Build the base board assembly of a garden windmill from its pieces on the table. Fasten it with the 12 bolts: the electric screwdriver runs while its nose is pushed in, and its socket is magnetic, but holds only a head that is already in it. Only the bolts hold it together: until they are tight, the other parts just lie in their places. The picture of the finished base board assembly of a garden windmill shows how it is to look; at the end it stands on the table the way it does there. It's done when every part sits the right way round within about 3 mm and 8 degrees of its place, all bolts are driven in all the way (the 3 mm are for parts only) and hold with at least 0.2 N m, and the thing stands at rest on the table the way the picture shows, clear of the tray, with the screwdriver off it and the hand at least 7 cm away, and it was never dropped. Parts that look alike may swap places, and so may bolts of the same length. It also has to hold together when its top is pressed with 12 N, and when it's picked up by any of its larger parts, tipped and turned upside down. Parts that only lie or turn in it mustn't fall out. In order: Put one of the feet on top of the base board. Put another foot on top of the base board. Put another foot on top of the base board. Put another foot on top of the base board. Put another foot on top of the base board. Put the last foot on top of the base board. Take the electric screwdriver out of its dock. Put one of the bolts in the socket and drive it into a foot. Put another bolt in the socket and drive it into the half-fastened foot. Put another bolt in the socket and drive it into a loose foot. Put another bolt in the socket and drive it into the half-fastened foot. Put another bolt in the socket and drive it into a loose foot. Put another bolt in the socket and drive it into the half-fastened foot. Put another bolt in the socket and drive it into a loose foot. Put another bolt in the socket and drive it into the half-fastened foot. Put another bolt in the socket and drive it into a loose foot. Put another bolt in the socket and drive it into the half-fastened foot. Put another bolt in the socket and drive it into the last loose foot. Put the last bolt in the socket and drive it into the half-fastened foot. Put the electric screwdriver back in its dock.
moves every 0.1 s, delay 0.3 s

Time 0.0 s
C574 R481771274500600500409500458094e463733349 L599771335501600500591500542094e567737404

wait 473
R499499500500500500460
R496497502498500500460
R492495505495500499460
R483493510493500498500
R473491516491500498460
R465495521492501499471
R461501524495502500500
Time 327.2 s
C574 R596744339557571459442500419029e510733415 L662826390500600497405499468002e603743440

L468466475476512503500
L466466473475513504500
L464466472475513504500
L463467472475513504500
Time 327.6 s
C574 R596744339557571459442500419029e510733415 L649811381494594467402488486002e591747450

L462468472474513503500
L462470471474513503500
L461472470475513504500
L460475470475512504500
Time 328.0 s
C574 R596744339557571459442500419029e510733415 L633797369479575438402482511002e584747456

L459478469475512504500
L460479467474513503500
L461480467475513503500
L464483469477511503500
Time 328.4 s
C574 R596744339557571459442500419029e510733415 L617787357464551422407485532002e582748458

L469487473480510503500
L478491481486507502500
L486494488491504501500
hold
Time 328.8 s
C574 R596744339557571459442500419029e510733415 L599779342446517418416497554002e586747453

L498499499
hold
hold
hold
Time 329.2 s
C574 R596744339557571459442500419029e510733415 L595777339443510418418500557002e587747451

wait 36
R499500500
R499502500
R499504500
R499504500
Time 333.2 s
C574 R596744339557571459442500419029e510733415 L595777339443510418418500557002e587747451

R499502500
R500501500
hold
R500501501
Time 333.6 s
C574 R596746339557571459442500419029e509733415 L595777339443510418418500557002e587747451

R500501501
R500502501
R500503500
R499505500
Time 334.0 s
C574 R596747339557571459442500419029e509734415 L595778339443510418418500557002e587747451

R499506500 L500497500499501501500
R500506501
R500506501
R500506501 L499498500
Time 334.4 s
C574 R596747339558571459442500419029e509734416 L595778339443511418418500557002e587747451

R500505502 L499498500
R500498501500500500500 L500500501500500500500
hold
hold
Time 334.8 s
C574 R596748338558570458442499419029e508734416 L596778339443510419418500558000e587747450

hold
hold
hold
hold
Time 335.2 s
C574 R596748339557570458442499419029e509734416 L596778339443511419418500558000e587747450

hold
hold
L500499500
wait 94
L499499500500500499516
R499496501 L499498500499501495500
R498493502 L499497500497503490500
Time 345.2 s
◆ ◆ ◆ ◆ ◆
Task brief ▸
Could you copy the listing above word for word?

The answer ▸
Build the base board assembly of a garden windmill from its pieces on the table. Fasten it with the 12 bolts: the electric screwdriver runs while its nose is pushed in, and its socket is magnetic, but holds only a head that is already in it. Only the bolts hold it together: until they are tight, the other parts just lie in their places. The picture of the finished base board assembly of a garden windmill shows how it is to look; at the end it stands on the table the way it does there. It's done when every part sits the right way round within about 3 mm and 8 degrees of its place, all bolts are driven in all the way (the 3 mm are for parts only) and hold with at least 0.2 N m, and the thing stands at rest on the table the way the picture shows, clear of the tray, with the screwdriver off it and the hand at least 7 cm away, and it was never dropped. Parts that look alike may swap places, and so may bolts of the same length. It also has to hold together when its top is pressed with 12 N, and when it's picked up by any of its larger parts, tipped and turned upside down. Parts that only lie or turn in it mustn't fall out. In order: Put one of the feet on top of the base board. Put another foot on top of the base board. Put another foot on top of the base board. Put another foot on top of the base board. Put another foot on top of the base board. Put the last foot on top of the base board. Take the electric screwdriver out of its dock. Put one of the bolts in the socket and drive it into a foot. Put another bolt in the socket and drive it into the half-fastened foot. Put another bolt in the socket and drive it into a loose foot. Put another bolt in the socket and drive it into the half-fastened foot. Put another bolt in the socket and drive it into a loose foot. Put another bolt in the socket and drive it into the half-fastened foot. Put another bolt in the socket and drive it into a loose foot. Put another bolt in the socket and drive it into the half-fastened foot. Put another bolt in the socket and drive it into a loose foot. Put another bolt in the socket and drive it into the half-fastened foot. Put another bolt in the socket and drive it into the last loose foot. Put the last bolt in the socket and drive it into the half-fastened foot. Put the electric screwdriver back in its dock.
moves every 0.1 s, delay 0.3 s

Time 0.0 s
C574 R481771274500600500409500458094e463733349 L599771335501600500591500542094e567737404

wait 473
R499499500500500500460
R496497502498500500460
R492495505495500499460
R483493510493500498500
R473491516491500498460
R465495521492501499471
R461501524495502500500
Time 327.2 s
C574 R596744339557571459442500419029e510733415 L662826390500600497405499468002e603743440

L468466475476512503500
L466466473475513504500
L464466472475513504500
L463467472475513504500
Time 327.6 s
C574 R596744339557571459442500419029e510733415 L649811381494594467402488486002e591747450

L462468472474513503500
L462470471474513503500
L461472470475513504500
L460475470475512504500
Time 328.0 s
C574 R596744339557571459442500419029e510733415 L633797369479575438402482511002e584747456

L459478469475512504500
L460479467474513503500
L461480467475513503500
L464483469477511503500
Time 328.4 s
C574 R596744339557571459442500419029e510733415 L617787357464551422407485532002e582748458

L469487473480510503500
L478491481486507502500
L486494488491504501500
hold
Time 328.8 s
C574 R596744339557571459442500419029e510733415 L599779342446517418416497554002e586747453

L498499499
hold
hold
hold
Time 329.2 s
C574 R596744339557571459442500419029e510733415 L595777339443510418418500557002e587747451

wait 36
R499500500
R499502500
R499504500
R499504500
Time 333.2 s
C574 R596744339557571459442500419029e510733415 L595777339443510418418500557002e587747451

R499502500
R500501500
hold
R500501501
Time 333.6 s
C574 R596746339557571459442500419029e509733415 L595777339443510418418500557002e587747451

R500501501
R500502501
R500503500
R499505500
Time 334.0 s
C574 R596747339557571459442500419029e509734415 L595778339443510418418500557002e587747451

R499506500 L500497500499501501500
R500506501
R500506501
R500506501 L499498500
Time 334.4 s
C574 R596747339558571459442500419029e509734416 L595778339443511418418500557002e587747451

R500505502 L499498500
R500498501500500500500 L500500501500500500500
hold
hold
Time 334.8 s
C574 R596748338558570458442499419029e508734416 L596778339443510419418500558000e587747450

hold
hold
hold
hold
Time 335.2 s
C574 R596748339557570458442499419029e509734416 L596778339443511419418500558000e587747450

hold
hold
L500499500
wait 94
L499499500500500499516
R499496501 L499498500499501495500
R498493502 L499497500497503490500
Time 345.2 s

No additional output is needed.